Zweitens spricht die Beklagte dem auf die Ärztin A entfallenden Arztsitz den Neupraxenstatus ab 1. April 2012 zu Unrecht ab. Der Senat folgt auch hier der Argumentation des Sozialgerichts und im Übrigen der in der Berufungserwiderung der Klägerin zum Ausdruck gekommenen Sichtweise. Es liegt auf der Hand, dass sich für einen Arzt, der ohne eigenen Vertragsarztsitz in einem schlichten Anstellungsverhältnis tätig ist, die Frage der Neupraxenregelung nicht stellt. Die Rechtsprechung des Bundessozialgerichts zu Praxen in der Aufbauphase hatte stets den in freier Unternehmerschaft selbständig tätigen Vertragsarzt im Blick, dem es ermöglicht werden sollte, zur Herstellung von Honorarverteilungsgerechtigkeit eine Steigerung des Honorars auf den Fachgruppendurchschnitt ohne zeitliche Verzögerung zu realisieren (vgl. nur Bundessozialgericht, Urteil vom 24. Januar 2018, B 6 KA 2/17 R, zitiert nach juris, dort Rdnr. 25). Diese an Art. 12 Abs. 1 und Art. 3 Abs. 1 GG gemessene Frage stellt sich für einen abhängig beschäftigten angestellten Arzt nicht, der über keine vertragsärztliche Zulassung verfügt (vgl. auch § 95 Abs. 1 und Abs. 9 SGB V sowie die Regelungen in § 32b Ärzte-ZV).
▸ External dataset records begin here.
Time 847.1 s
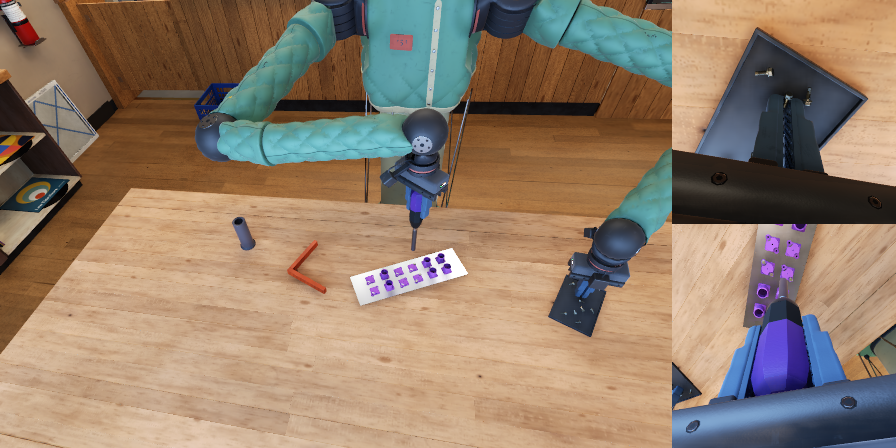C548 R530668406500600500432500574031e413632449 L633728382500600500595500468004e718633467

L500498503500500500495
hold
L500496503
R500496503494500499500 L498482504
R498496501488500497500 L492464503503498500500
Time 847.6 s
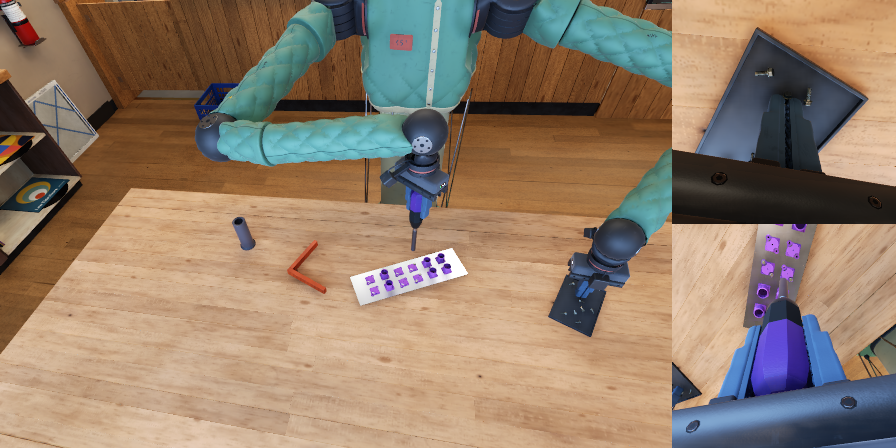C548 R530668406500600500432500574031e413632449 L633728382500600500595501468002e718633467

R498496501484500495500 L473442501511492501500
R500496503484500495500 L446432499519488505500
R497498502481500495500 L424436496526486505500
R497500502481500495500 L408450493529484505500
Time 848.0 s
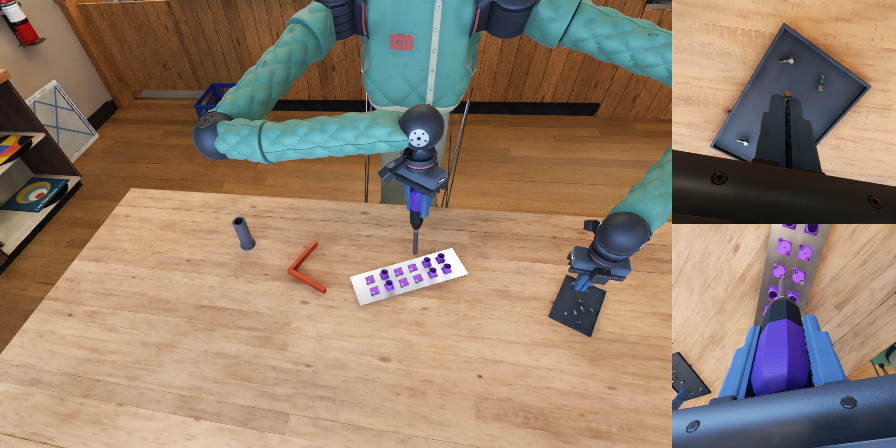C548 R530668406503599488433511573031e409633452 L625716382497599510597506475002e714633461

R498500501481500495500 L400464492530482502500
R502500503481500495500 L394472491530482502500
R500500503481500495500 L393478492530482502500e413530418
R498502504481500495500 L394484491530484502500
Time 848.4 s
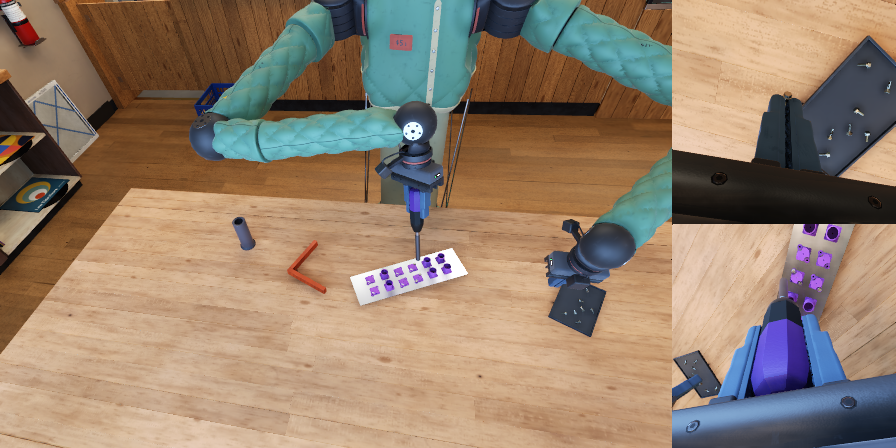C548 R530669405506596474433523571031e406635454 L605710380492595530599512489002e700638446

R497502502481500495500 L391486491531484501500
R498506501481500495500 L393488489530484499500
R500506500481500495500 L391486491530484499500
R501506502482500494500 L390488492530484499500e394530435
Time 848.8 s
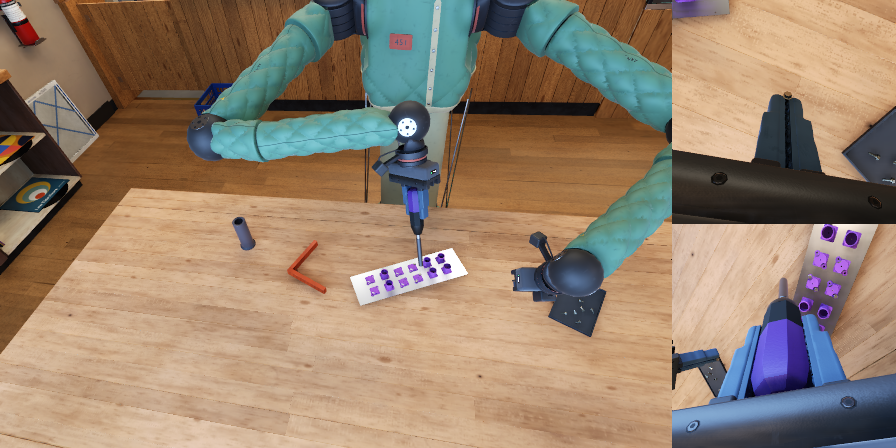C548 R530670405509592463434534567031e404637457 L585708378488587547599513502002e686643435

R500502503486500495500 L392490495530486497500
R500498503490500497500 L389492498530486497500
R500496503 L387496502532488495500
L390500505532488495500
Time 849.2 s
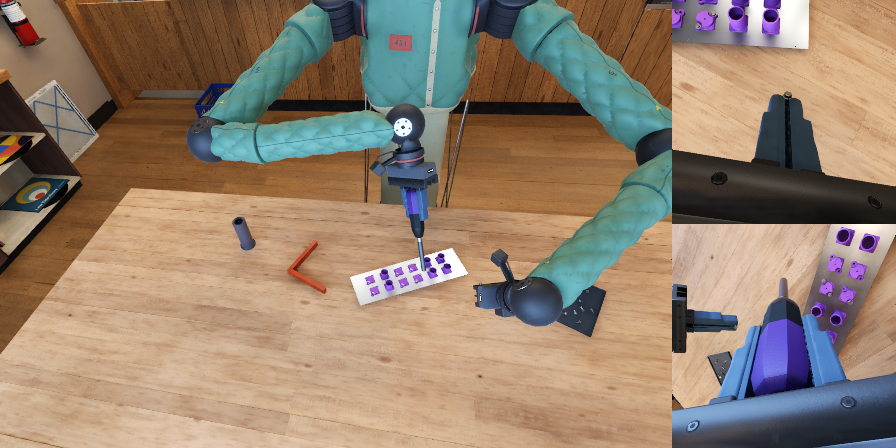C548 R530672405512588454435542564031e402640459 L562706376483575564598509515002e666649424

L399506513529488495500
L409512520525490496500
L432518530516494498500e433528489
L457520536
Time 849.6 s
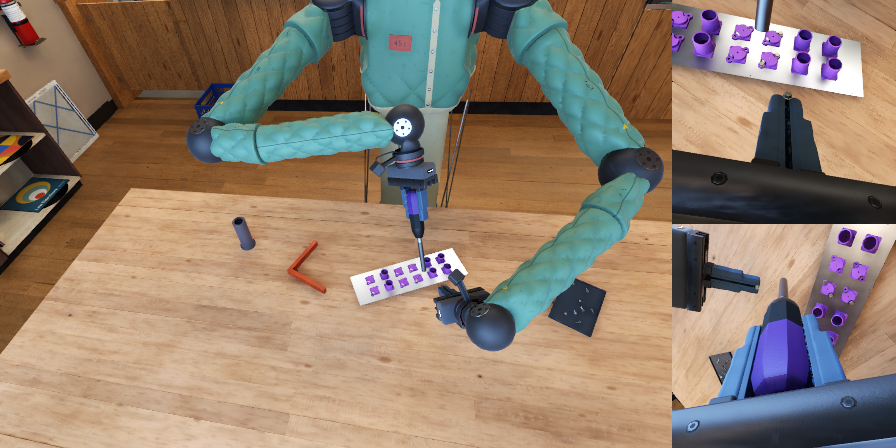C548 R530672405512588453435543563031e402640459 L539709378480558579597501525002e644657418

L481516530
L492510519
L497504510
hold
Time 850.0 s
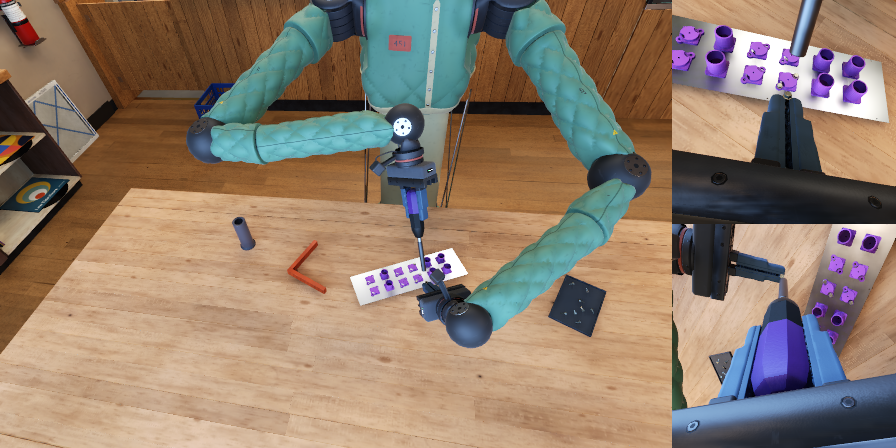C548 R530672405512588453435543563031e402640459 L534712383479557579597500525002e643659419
Daher hat die Ärztin A in ihrer Angestelltentätigkeit vor dem Eintritt ins MVZ am Krankenhaus H (1. Juli 2008 bis 31. Dezember 2009) auch nicht Teile eines Jungarztstatus „verbraucht“. Gleichzeitig durfte das bis 30. September 2013 im Neupraxenstatus befindliche MVZ am Krankenhaus H die auf einem zum 1. Oktober 2010 neu geschaffenen Arztsitz tätige und angestellte Ärztin A abrechnungstechnisch wie eine Jungärztin behandeln; anderenfalls käme es zu einer nicht gerechtfertigten Ungleichbehandlung mit einer im Neupraxenstatus befindlichen BAG, in die ein weiterer Jungarzt eintritt.
Die Kostenentscheidung beruht auf § 197a SGG in Verbindung mit § 154 Abs. 2 VwGO. Gründe für die Zulassung der Revision bestehen nicht, § 160 Abs. 2 SGG.